Currently I am doing something like this
public class Repository
{
private LinqtoSqlContext dbcontext = new LinqtoSqlContext();
public void Update()
{
// find record
// update record
// save record ( dbcontext.submitChanges()
}
public void Insert()
{
// make a database table object ( ie ProductTable t = new ProductTable() { productname
="something"}
// insert record ( dbcontext.ProductTable.insertOnSubmit())
// dbcontext.submitChanges();
}
}
So now I am trying to load an XML file what has tons of records. First I validate the records one at a time. I then want to insert them into the database but instead of doing submitChanges() after each record I want to do a mass submit at the end.

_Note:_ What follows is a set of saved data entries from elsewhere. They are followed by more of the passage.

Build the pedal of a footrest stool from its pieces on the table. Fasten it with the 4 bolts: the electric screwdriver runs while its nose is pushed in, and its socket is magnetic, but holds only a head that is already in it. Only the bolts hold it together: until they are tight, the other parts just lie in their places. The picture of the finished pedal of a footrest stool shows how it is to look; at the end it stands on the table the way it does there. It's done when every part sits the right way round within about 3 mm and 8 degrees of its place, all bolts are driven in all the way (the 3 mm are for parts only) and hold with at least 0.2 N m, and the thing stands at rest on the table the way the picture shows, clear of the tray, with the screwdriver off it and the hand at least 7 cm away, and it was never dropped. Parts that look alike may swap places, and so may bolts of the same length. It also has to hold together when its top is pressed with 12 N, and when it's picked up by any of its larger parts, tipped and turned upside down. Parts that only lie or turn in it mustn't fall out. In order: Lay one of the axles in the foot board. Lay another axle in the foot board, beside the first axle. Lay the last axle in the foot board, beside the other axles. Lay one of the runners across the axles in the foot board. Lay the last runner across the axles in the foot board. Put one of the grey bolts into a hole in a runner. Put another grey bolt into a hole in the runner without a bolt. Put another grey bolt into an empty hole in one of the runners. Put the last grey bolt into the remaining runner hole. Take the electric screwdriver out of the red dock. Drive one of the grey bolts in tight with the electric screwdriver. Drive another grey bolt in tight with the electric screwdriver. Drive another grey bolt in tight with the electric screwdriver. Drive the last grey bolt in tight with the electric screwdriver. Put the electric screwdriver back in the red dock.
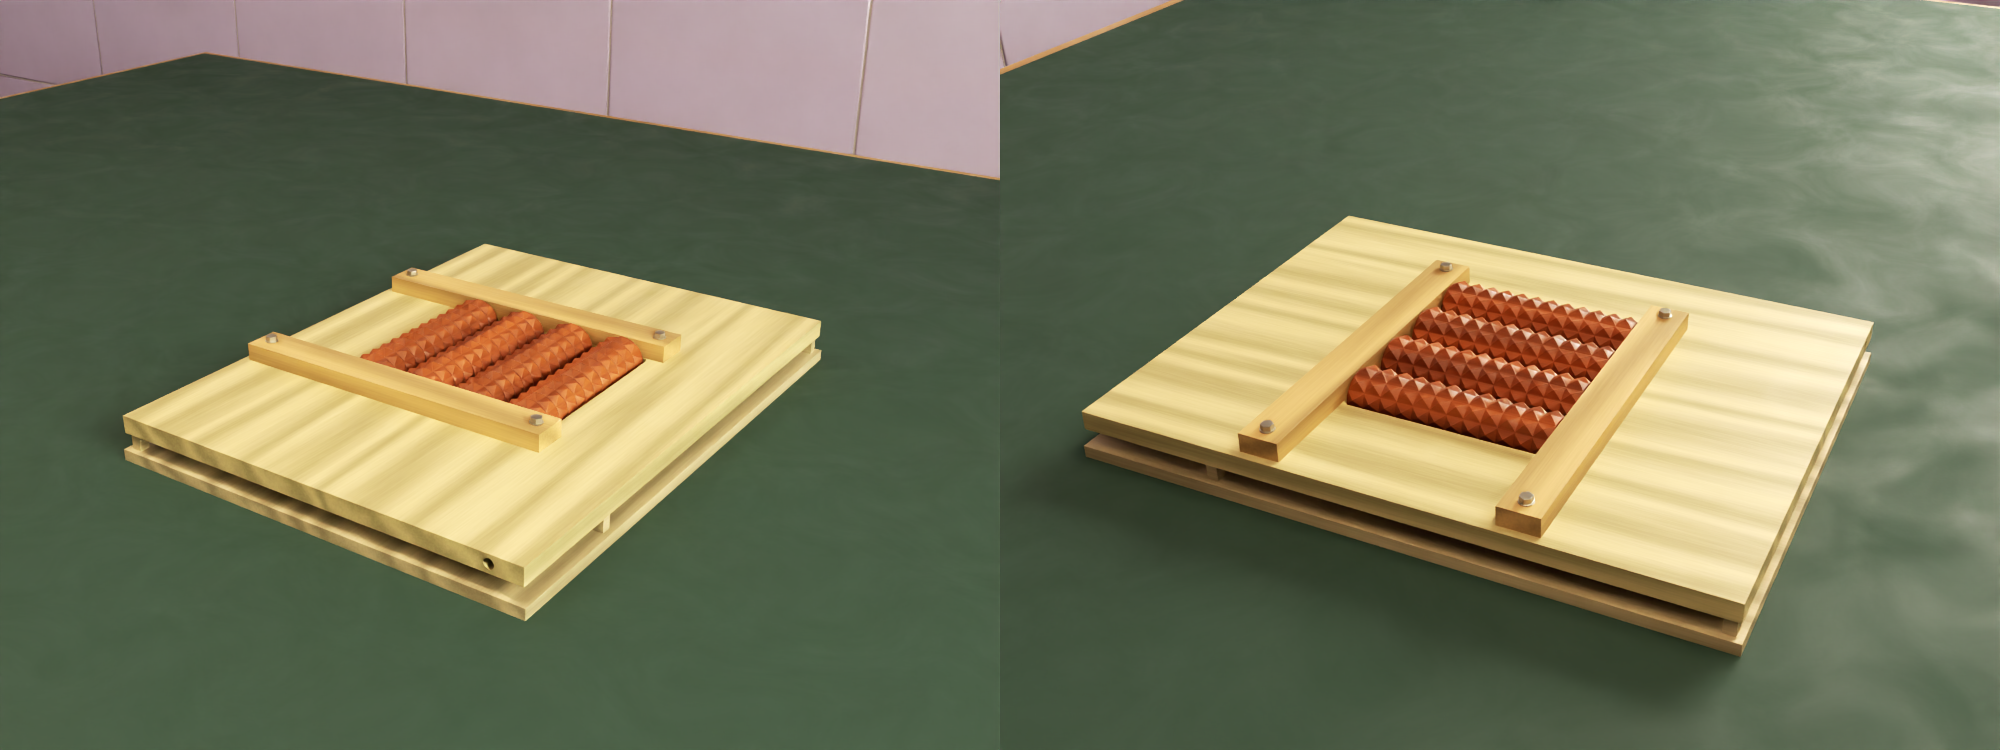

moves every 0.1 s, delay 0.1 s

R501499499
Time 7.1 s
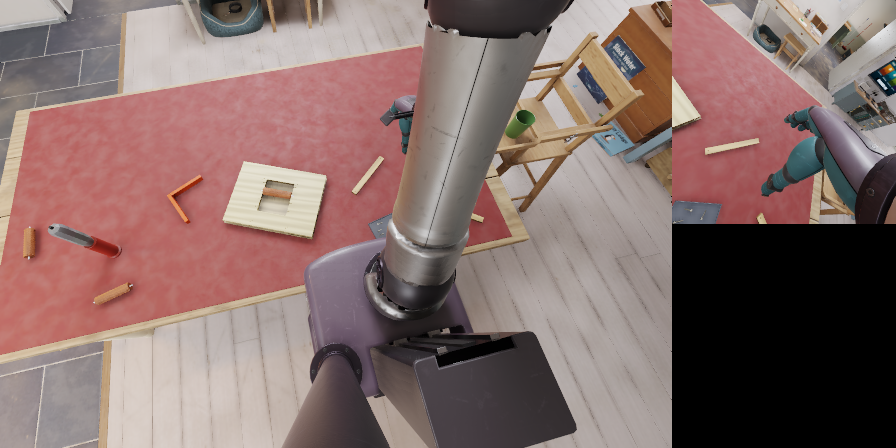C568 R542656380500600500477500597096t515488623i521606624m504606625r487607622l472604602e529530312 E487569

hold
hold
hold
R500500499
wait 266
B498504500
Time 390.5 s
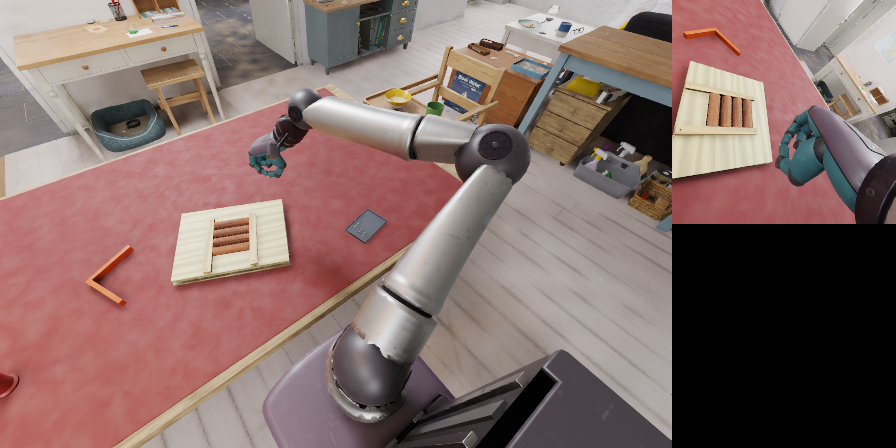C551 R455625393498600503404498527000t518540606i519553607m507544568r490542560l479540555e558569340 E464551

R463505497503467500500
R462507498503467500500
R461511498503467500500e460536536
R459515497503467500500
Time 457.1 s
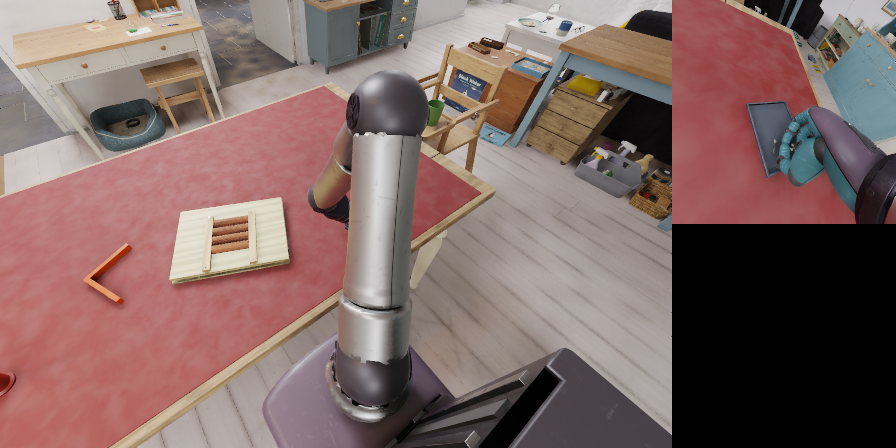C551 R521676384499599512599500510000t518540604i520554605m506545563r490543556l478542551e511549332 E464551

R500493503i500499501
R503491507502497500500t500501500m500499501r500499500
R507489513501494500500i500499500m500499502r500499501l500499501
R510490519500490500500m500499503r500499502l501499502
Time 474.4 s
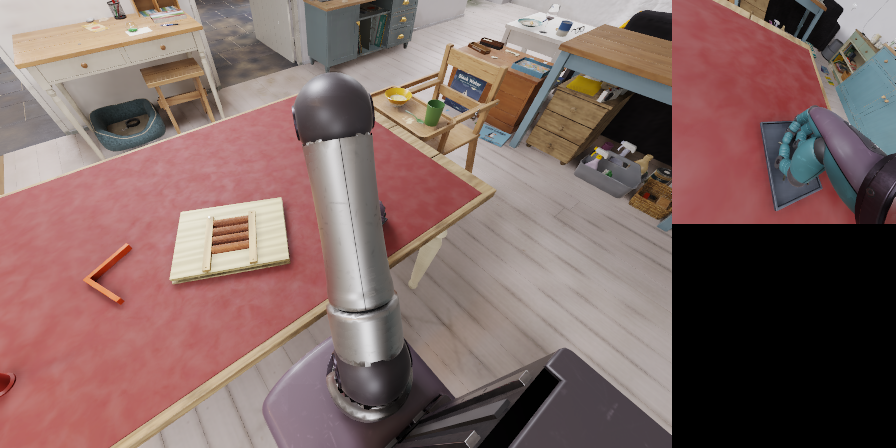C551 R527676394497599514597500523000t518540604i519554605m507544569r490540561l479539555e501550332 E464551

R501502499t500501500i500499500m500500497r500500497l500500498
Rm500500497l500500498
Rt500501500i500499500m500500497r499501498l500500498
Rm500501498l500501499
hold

So I have something like this
public class Repository
{
private LinqtoSqlContext dbcontext = new LinqtoSqlContext();
public void Update()
{
// find record
// update record
}
public void Insert()
{
// make a database table object ( ie ProductTable t = new ProductTable() { productname
="something"}
// insert record ( dbcontext.ProductTable.insertOnSubmit())
}
public void SaveToDb()
{
dbcontext.submitChanges();
}
}
Then in my service layer I would do like
for(int i = 0; i < 100; i++)
{
validate();
if(valid == true)
{
update();
insert()
}
}
SaveToDb();
So pretend my for loop is has a count for all the record found in the xml file. I first validate it. If valid then I have to update a table before I insert the record. I then insert the record.
After that I want to save everything in one go.

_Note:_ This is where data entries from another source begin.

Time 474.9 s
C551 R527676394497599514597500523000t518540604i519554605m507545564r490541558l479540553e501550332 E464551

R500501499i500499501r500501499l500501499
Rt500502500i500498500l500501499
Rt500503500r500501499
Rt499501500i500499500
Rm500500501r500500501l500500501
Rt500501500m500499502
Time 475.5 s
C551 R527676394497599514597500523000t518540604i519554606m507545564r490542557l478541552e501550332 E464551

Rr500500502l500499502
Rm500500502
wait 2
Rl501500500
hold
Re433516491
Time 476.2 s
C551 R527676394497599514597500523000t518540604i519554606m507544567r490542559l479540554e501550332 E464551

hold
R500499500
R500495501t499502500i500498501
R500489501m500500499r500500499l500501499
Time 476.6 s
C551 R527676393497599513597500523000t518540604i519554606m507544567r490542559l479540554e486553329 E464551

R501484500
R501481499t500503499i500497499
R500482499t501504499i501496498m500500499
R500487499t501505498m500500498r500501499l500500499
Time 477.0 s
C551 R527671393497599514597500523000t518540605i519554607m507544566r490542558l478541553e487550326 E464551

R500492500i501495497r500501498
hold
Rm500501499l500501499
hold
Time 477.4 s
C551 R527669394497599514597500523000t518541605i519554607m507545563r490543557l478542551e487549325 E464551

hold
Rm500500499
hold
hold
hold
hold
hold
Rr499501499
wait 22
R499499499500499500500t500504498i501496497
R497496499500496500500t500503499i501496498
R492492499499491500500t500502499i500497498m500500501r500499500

I am not sure if I can do a mass save when updating of if that has to be after every time or what.
But I thought it would work for sure for the insert one.
Nothing seems to crash and I am not sure how to check if the records are being added to the dbcontext.

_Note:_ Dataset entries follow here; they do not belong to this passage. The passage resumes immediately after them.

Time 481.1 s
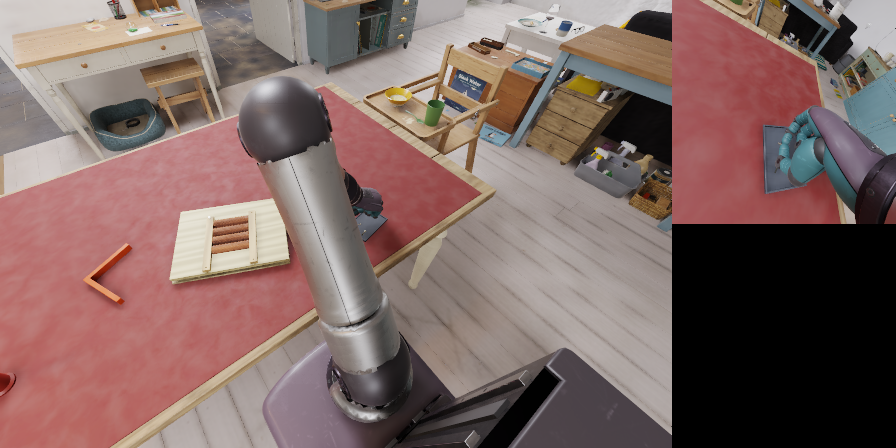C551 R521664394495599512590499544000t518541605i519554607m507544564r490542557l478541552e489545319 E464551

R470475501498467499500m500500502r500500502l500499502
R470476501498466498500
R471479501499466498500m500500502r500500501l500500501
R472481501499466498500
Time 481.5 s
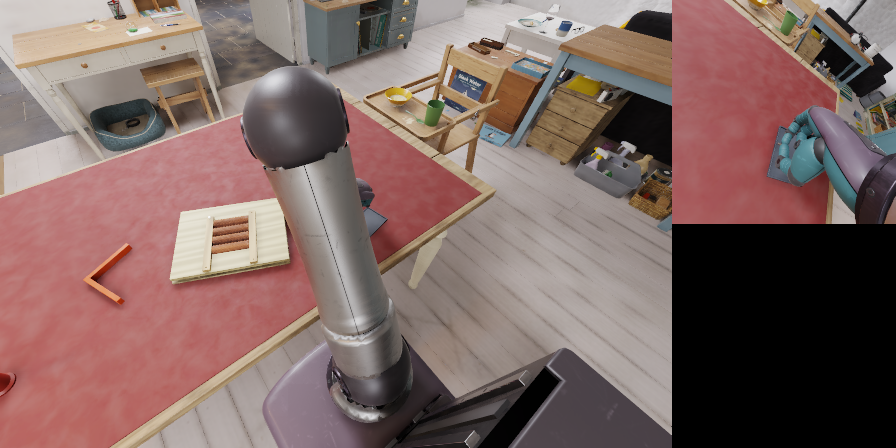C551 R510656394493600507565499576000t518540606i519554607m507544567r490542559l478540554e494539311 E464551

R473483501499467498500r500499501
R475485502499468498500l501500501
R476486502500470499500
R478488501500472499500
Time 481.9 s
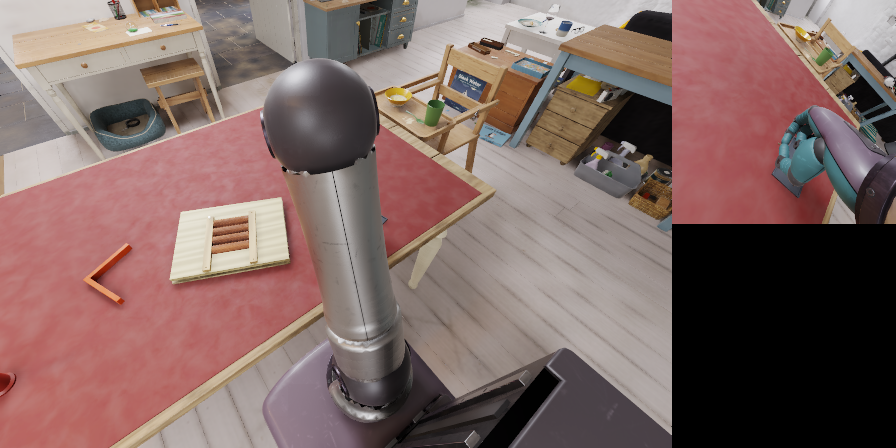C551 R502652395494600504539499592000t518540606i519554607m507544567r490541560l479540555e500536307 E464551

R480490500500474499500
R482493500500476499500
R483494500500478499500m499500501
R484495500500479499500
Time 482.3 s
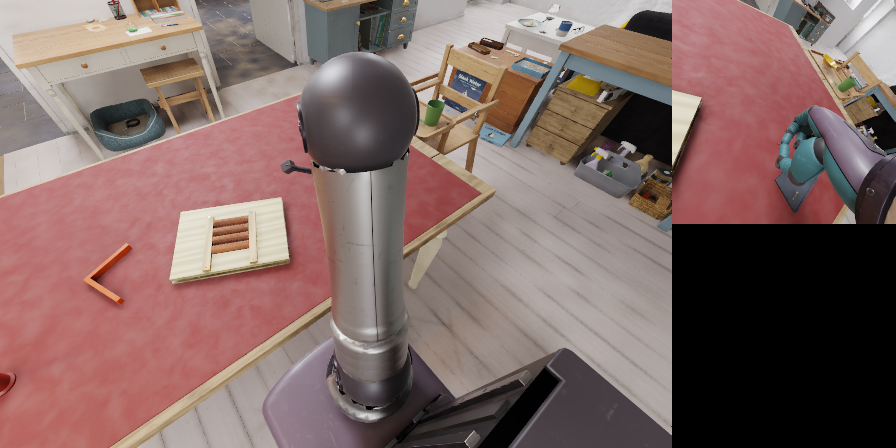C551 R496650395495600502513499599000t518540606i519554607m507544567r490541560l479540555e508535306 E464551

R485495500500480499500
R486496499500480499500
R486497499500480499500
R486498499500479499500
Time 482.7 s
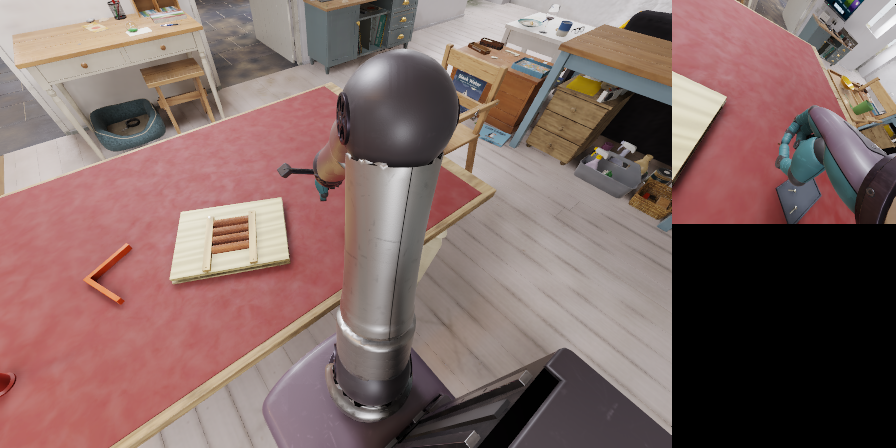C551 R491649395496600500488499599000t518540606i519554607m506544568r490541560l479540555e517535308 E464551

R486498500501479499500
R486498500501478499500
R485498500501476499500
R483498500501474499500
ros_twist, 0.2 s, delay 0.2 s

The simple answer is: you do not. Linq2Sql is a lot of things - it is not a replacement for bulk upload / bulk copy. You will be a LOT more efficient using the ETL route:
Generate a flat file (csv etc.) with the new data
Load it into the database using bulk load mechanisms
If the data is updating etc. - load it into temporary tables and use the MERGE command to merge it into the main table.
Linq2Sql will by design always suck in mass insert scenarios. ORM's just are not ETL tools.
Linq2SQL (as has been noted) does not handle this well by default, but luckily there are some solutions out there. here's one i used for a website when i wanted to do some bulk deletes. It worked well for me and due to its use of extension methods it was basically indistinguishable from regular Lin2SQL methods.
I haven't really "released" this project yet, but it's a T4-based repository system that extends Linq To SQL and implements a bunch of batch operations (delete, update, create csv, etc.): http://code.google.com/p/grim-repo/. You can check out the source code and implement it however you see fit.
Also, this link has some great source code for batch operations: http://www.aneyfamily.com/terryandann/post/2008/04/Batch-Updates-and-Deletes-with-LINQ-to-SQL.aspx
And, also, I know it's tempting, but don't crap on the elderly. Try performing batch operations with DataAdapters/ADO.net: http://davidhayden.com/blog/dave/archive/2006/01/05/2665.aspx. It's faster, but inevitably hairier.
Finally, if you have an XML file, you can create a stored procedure that takes advantage of SQL server's built-in sproc, sp_xml_preparedocument. Check out how to use it here: http://msdn.microsoft.com/en-us/library/ms187367.aspx
Even when you add multiple records to the DataContext before calling SubmitChanges, LINQ2SQL will loop through and insert them one by one. You can verify this by implementing one of the partial methods on an entity class ("InsertMyObject(MyObject instance)"). It will be called for each pending row individually.
I don't see anything wrong with your plan -- you say it works, but you just don't know how to verify it? Can't you simply look in the database to check if the records got added?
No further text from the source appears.